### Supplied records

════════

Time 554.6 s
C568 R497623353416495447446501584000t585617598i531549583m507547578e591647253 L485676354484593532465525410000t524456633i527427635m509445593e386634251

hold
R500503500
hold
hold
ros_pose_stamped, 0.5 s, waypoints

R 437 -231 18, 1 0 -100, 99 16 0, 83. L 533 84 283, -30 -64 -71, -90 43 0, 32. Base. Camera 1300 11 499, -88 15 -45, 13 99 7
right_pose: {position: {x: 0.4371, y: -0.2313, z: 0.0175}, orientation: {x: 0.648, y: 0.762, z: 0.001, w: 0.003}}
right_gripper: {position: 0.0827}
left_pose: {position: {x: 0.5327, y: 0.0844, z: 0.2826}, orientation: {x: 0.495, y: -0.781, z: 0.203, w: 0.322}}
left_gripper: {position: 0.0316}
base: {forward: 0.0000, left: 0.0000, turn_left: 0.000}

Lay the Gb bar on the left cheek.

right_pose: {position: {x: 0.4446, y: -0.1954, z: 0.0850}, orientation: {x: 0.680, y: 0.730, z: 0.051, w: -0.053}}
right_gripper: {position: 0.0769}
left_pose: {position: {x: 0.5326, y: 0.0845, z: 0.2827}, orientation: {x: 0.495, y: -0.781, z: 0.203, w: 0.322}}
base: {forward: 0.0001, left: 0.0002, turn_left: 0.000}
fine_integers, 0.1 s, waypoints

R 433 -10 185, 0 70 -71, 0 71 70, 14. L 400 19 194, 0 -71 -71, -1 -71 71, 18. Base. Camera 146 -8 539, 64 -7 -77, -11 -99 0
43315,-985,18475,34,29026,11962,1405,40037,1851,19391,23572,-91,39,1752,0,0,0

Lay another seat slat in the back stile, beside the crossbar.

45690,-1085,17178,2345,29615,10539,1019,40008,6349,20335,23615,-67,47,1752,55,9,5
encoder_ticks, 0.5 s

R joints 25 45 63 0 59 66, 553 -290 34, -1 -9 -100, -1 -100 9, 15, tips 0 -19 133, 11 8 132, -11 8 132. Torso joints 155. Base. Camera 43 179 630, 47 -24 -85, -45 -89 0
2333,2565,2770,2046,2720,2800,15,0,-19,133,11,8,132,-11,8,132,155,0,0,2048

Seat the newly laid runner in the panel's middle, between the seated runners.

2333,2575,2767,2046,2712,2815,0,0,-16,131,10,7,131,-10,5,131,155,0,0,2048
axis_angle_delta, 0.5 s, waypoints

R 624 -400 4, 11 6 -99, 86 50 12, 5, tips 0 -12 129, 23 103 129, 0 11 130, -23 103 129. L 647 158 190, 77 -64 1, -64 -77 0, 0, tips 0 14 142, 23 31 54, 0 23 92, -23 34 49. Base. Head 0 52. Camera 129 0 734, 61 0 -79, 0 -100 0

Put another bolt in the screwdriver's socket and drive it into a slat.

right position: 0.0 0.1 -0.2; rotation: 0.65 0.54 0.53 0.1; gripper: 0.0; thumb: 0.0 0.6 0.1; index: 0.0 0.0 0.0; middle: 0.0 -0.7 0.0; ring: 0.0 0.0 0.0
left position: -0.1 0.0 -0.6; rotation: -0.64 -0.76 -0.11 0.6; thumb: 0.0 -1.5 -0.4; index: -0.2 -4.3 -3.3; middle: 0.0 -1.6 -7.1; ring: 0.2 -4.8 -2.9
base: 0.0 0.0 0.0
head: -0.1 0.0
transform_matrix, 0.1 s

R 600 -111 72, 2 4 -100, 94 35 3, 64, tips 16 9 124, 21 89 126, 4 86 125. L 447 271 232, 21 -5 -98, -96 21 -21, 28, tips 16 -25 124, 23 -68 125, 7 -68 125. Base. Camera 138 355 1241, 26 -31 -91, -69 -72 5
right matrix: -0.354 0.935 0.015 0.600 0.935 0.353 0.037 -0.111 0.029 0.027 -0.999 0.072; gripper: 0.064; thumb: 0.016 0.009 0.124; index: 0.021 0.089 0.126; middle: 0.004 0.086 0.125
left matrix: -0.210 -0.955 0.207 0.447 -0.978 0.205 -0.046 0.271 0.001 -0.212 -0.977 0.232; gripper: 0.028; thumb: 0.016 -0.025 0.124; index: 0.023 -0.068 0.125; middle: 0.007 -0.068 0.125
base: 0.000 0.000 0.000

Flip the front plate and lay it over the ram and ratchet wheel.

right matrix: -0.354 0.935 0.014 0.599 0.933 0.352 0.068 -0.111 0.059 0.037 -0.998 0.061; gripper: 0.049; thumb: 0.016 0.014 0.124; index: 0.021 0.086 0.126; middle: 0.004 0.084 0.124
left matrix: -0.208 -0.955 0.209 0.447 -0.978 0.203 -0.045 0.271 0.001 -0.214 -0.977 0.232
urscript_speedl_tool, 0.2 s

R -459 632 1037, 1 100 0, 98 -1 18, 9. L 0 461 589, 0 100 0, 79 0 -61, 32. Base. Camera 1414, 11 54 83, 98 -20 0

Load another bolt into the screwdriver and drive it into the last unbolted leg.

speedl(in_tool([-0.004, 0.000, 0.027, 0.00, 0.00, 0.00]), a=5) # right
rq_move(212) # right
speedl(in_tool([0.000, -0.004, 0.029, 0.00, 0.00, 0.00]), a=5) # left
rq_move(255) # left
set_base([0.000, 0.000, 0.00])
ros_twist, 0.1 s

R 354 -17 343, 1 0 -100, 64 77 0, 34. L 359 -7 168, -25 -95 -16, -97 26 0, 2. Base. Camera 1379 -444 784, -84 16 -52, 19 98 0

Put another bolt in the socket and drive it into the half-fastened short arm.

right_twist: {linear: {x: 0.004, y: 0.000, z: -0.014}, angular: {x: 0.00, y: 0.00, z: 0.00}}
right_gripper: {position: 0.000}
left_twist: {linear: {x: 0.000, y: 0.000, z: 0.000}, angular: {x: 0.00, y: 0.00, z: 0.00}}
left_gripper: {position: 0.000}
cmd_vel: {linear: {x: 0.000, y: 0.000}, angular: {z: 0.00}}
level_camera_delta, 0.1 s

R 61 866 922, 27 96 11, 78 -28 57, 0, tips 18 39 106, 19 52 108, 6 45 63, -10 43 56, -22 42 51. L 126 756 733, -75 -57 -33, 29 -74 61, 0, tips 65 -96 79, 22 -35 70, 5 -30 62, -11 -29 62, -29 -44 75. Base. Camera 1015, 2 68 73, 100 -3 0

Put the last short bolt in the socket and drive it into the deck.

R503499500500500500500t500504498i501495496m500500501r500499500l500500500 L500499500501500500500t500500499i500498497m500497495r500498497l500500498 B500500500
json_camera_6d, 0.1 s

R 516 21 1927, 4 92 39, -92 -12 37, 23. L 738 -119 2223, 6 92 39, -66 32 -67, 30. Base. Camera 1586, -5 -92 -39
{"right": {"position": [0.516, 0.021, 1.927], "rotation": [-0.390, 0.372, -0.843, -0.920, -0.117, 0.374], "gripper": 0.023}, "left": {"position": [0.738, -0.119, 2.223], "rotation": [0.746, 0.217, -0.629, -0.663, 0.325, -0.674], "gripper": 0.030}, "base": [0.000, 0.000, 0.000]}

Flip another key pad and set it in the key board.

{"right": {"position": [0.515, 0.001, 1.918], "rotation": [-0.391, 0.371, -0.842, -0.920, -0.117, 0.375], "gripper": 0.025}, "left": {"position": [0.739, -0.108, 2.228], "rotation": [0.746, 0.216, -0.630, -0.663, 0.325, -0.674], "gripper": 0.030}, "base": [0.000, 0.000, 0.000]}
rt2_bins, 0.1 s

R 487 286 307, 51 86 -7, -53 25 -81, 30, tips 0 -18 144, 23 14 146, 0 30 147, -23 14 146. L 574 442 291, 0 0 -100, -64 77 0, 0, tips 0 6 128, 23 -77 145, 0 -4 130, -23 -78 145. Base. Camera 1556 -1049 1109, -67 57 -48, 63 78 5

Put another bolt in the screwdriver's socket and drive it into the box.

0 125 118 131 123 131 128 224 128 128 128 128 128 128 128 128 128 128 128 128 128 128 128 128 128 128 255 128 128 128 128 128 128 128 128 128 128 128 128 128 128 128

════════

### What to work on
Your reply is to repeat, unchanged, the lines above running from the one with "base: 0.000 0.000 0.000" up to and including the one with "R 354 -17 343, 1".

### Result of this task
base: 0.000 0.000 0.000

Flip the front plate and lay it over the ram and ratchet wheel.

right matrix: -0.354 0.935 0.014 0.599 0.933 0.352 0.068 -0.111 0.059 0.037 -0.998 0.061; gripper: 0.049; thumb: 0.016 0.014 0.124; index: 0.021 0.086 0.126; middle: 0.004 0.084 0.124
left matrix: -0.208 -0.955 0.209 0.447 -0.978 0.203 -0.045 0.271 0.001 -0.214 -0.977 0.232
urscript_speedl_tool, 0.2 s

R -459 632 1037, 1 100 0, 98 -1 18, 9. L 0 461 589, 0 100 0, 79 0 -61, 32. Base. Camera 1414, 11 54 83, 98 -20 0

Load another bolt into the screwdriver and drive it into the last unbolted leg.

speedl(in_tool([-0.004, 0.000, 0.027, 0.00, 0.00, 0.00]), a=5) # right
rq_move(212) # right
speedl(in_tool([0.000, -0.004, 0.029, 0.00, 0.00, 0.00]), a=5) # left
rq_move(255) # left
set_base([0.000, 0.000, 0.00])
ros_twist, 0.1 s

R 354 -17 343, 1 0 -100, 64 77 0, 34. L 359 -7 168, -25 -95 -16, -97 26 0, 2. Base. Camera 1379 -444 784, -84 16 -52, 19 98 0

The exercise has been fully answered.